Topology and Functional Analysis

  • Basic Set Topology:
    Notion of a topological space, continuity, compactness, connectness. Heine-Borel Theorem, Tychonoff theorem, sequential compactness, Lebesgue covering lemma, Equi-continuity, Ascoli-Arzela theorem. $T_1$ and $T_2$ spaces, normal space, Urysohn's lemma, Tietze Extension theorem.
  • Fundamental Groups: Homotopy of paths, Fundamental group, Convering spaces, Fundamental groups of circle and torus, homotopy lifting, fundamental group of $S^n$.
  • Functional Analysis: Normed linear spaces and continuous linear maps between them.

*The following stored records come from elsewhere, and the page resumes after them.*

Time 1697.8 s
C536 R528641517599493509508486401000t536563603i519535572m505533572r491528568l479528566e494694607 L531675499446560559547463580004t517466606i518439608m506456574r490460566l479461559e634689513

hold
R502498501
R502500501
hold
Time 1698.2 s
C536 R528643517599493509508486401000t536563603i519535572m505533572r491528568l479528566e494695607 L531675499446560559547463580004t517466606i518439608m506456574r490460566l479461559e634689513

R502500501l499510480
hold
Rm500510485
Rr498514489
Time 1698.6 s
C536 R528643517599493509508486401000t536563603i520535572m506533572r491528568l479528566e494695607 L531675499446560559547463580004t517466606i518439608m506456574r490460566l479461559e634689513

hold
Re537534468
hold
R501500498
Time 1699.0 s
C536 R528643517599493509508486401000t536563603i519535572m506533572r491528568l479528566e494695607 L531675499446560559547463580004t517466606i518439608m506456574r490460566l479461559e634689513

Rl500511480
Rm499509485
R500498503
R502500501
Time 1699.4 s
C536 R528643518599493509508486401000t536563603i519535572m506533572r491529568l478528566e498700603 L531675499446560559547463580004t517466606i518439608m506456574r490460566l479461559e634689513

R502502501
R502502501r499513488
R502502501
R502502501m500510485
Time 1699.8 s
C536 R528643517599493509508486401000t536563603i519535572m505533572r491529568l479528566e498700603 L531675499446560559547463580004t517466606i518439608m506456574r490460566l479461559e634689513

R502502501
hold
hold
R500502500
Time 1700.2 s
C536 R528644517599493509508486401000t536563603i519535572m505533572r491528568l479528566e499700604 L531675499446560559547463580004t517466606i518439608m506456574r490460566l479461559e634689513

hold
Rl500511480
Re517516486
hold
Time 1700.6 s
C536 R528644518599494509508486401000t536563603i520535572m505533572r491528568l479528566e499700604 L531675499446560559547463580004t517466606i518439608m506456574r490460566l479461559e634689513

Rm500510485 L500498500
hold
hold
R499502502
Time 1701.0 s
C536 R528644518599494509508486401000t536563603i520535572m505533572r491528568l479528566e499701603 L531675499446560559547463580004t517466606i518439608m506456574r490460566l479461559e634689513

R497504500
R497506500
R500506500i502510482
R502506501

Banach spaces and basic theorems about them: Hahn-Banach, Open mapping and Uniform boundedness theorem. Weak* topology on the dual, and the compactness of the sphere under the weak* topology.
  • Functional Analysis: Basic notions about Hilbert spaces. Complete Orthonormal bases, Dual space of a Hilbert space, Notion of the adjoint of an operator, Unitary and Normal Operator, Compact operator; Spectral theory of compact self-adjoint operator.
  • Funtional Analysis: Basic notions of Banach Algebras, spectrum. Structure of commutative Banach algebras.
  • Basic Texts:
    • J.R. Munkres: Topology.
    • G.F. Simmons: Introduction to topology and modern analysis.
    • B.V. Limaye: Functional Analysis.

Complex Analysis

  • Differentiation, Cauchy-Riemann equations, power series and its derivative, Harmonic functions.
  • Cauchy's theorem for a convex domain, Cauchy's integral formula, Cauchy estimate, power series expansion, Morera's theorem, Liouville theorem, Fundamental theorem of Algebra.
  • Laurent expansion, Singularities, Meromorphic functions.
  • Residue calculus, application to some explicit integrals.
  • Maximum modulus principle, Phragman-Lindelof theorem.
  • Harmonic functions, Poisson integral formula, Harnack's theorem, mean value property, the Schwartz reflection principle.
  • Basic Texts:
    • L. Ahlfors: Complex Analysis.
    • J.B. Conway: Functions of one complex variable.